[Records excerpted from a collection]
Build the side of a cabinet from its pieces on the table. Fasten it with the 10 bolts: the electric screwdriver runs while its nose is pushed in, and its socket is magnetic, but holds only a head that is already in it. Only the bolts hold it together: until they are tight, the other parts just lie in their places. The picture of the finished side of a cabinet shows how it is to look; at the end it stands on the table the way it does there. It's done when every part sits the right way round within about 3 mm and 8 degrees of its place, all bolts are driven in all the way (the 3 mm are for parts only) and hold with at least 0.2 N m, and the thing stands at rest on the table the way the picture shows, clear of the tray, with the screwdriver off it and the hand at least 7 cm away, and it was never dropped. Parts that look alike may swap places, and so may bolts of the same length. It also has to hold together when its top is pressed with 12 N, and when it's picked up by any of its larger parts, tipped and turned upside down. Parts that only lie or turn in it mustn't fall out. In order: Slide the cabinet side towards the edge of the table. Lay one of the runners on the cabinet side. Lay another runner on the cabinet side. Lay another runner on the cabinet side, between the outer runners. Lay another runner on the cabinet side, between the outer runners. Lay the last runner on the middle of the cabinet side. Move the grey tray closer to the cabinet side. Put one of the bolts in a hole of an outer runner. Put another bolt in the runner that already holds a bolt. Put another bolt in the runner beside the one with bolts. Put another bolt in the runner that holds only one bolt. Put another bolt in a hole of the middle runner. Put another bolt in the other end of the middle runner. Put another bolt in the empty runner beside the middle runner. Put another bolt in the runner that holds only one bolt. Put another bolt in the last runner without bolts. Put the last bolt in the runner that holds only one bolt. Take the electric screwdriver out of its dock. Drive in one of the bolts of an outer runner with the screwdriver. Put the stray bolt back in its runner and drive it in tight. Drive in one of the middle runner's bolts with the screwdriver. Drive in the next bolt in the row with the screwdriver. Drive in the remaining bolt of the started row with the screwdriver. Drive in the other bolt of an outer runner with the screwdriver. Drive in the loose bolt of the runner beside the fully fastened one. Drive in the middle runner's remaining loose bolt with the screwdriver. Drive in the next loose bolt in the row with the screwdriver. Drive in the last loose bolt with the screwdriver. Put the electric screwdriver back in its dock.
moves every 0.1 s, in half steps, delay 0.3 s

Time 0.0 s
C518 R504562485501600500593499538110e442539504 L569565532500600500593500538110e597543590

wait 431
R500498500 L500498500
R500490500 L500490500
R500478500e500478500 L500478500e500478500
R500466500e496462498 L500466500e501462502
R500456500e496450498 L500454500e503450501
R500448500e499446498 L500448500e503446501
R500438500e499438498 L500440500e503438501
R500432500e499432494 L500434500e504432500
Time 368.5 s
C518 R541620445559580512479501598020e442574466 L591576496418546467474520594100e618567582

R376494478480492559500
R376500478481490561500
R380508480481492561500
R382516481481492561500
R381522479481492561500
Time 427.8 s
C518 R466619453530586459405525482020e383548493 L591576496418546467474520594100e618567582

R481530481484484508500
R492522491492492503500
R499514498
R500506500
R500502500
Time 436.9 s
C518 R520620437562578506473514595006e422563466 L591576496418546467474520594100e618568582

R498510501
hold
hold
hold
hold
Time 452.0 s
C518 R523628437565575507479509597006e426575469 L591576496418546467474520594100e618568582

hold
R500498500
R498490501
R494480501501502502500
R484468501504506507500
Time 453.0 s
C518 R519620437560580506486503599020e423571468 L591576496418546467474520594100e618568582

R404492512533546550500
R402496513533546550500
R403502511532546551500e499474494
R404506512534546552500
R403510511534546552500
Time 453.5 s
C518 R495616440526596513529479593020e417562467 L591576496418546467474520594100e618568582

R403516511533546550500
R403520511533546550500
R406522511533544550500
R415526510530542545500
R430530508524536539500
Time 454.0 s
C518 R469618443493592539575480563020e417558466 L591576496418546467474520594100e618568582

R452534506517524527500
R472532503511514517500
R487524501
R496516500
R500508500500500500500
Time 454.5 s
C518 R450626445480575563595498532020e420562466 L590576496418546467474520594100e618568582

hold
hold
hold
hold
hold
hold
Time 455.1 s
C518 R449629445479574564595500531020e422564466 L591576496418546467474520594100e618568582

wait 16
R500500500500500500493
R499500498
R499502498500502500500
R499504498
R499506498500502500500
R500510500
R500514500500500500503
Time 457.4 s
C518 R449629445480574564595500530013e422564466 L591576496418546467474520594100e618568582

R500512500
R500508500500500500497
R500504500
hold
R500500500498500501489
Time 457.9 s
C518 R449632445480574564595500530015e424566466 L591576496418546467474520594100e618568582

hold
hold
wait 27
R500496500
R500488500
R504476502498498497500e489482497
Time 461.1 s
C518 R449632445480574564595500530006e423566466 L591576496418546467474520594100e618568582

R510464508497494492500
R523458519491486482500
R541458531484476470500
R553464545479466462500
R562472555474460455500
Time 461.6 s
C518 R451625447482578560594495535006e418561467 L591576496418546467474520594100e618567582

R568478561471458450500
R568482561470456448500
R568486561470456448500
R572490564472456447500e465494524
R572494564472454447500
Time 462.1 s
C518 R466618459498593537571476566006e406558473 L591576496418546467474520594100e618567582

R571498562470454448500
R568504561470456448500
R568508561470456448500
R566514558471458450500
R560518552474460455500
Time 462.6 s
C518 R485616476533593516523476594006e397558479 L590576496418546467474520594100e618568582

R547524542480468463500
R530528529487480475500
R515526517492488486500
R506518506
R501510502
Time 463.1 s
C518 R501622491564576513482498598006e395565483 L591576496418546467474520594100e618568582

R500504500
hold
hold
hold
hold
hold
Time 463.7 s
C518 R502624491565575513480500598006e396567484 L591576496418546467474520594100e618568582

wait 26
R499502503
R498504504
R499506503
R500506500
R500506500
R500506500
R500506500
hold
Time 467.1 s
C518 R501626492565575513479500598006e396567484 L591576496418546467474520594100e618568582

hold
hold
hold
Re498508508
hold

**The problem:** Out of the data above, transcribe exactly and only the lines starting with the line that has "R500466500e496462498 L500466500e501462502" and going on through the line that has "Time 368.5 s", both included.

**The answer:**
R500466500e496462498 L500466500e501462502
R500456500e496450498 L500454500e503450501
R500448500e499446498 L500448500e503446501
R500438500e499438498 L500440500e503438501
R500432500e499432494 L500434500e504432500
Time 368.5 s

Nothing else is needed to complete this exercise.